Closure is a really intriguing phenomenon, and when reading McCloud’s piece I was reminded of an incredible example I discovered at the Melbourne International Film Festival a few years ago.

The film is called Michael, it’s a relatively obscure Austrian film from 2011 that follows an insurance salesman as he quietly and unassumingly goes about his mundane daily existence. It’s all very boring, but for the fact that he has a 10-year-old boy, Wolfgang, locked in his basement. The relationship between Michael and Wolfgang, on screen at least, is basically parental: they have breakfast together in the morning, Michael goes to work (having locked Wolfgang away), they play musical instruments together at night, watch television, etc.

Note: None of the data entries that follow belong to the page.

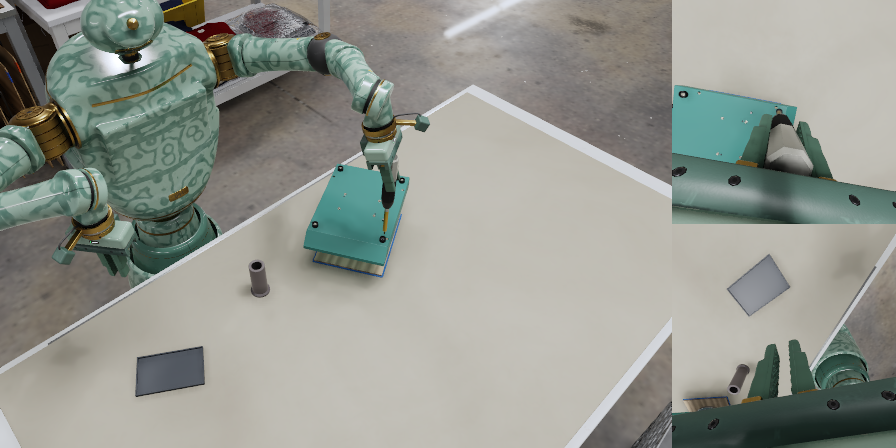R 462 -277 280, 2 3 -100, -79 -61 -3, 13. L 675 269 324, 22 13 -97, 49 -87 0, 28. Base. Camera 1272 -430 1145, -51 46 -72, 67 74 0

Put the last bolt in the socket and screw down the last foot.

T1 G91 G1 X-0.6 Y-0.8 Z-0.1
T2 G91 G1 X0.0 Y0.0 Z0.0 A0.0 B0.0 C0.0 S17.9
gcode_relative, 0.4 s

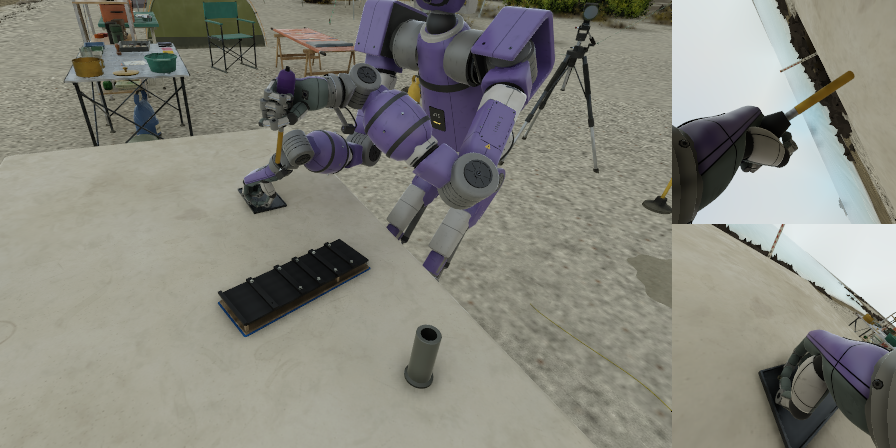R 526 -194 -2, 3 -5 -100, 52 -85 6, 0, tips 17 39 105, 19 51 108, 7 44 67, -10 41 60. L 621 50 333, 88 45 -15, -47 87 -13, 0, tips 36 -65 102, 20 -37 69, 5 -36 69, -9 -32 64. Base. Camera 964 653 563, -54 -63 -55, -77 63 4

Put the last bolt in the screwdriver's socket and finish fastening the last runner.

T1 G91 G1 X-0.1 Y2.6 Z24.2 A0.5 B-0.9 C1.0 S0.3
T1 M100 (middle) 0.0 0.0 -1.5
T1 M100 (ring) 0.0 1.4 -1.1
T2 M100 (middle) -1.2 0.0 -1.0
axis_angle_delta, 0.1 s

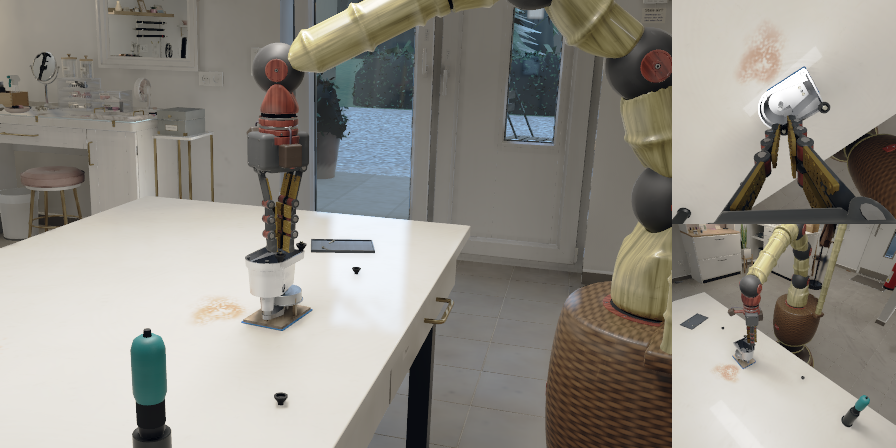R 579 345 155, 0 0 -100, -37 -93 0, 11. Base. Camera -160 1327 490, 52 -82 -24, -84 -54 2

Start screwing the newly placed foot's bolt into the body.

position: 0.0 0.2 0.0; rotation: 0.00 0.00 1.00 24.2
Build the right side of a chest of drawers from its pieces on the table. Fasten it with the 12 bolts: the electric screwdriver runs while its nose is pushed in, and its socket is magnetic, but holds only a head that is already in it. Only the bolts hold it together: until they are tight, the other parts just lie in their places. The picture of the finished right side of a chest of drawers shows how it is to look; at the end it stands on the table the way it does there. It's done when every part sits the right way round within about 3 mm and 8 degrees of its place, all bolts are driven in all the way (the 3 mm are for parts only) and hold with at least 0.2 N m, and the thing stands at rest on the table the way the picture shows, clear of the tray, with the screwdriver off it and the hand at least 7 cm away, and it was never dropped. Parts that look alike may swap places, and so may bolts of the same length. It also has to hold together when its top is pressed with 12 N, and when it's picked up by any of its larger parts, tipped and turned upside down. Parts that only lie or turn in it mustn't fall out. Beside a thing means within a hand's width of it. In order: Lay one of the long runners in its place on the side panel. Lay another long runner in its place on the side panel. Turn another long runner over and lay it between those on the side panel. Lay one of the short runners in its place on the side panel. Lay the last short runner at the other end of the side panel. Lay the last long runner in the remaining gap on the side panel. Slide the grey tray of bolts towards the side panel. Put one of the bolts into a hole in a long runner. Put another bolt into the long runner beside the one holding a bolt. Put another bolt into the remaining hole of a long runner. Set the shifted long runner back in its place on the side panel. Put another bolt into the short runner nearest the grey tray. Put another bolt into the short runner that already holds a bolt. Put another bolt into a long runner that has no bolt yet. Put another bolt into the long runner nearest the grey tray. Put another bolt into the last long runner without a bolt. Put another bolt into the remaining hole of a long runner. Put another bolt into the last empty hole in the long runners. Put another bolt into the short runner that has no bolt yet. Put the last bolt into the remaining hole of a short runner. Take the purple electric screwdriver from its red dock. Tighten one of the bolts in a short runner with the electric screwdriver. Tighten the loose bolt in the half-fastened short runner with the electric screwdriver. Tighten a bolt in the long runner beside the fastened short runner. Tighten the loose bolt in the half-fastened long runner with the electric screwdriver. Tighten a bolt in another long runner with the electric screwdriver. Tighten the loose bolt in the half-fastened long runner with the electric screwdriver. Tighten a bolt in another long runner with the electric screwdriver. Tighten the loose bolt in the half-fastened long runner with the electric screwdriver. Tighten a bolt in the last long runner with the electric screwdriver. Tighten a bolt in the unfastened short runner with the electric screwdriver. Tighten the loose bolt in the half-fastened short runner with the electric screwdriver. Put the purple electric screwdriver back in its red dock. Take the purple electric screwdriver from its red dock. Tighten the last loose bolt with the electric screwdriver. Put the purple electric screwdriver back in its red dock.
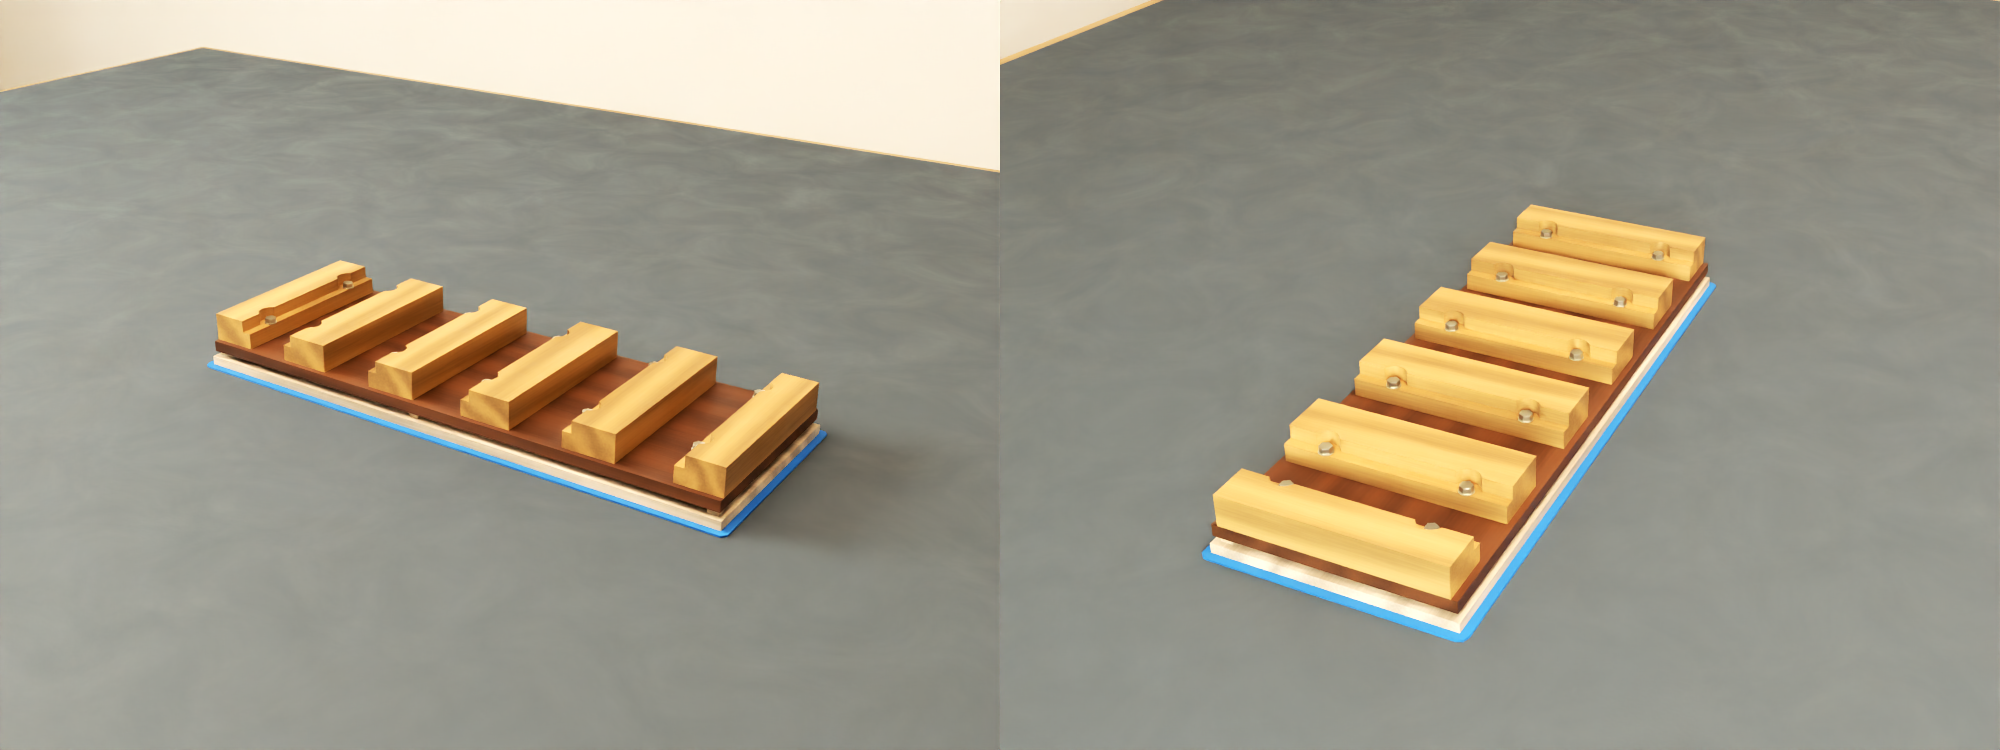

The film never actually portrays Michael abusing Wolfgang in any way, but that is clearly the subtext of what’s going on. Amazingly, this aspect of the story happens entirely in the mind of the audience. The viewer has to realise and understand what’s happening off screen, and how awful it is, using closure. And because of this, in many ways Michael is a far more disturbing film than if it had shown the abuse on screen.

This is an extreme example, obviously, but it’s interesting how editing can force a viewer to imagine things in their own mind against their will.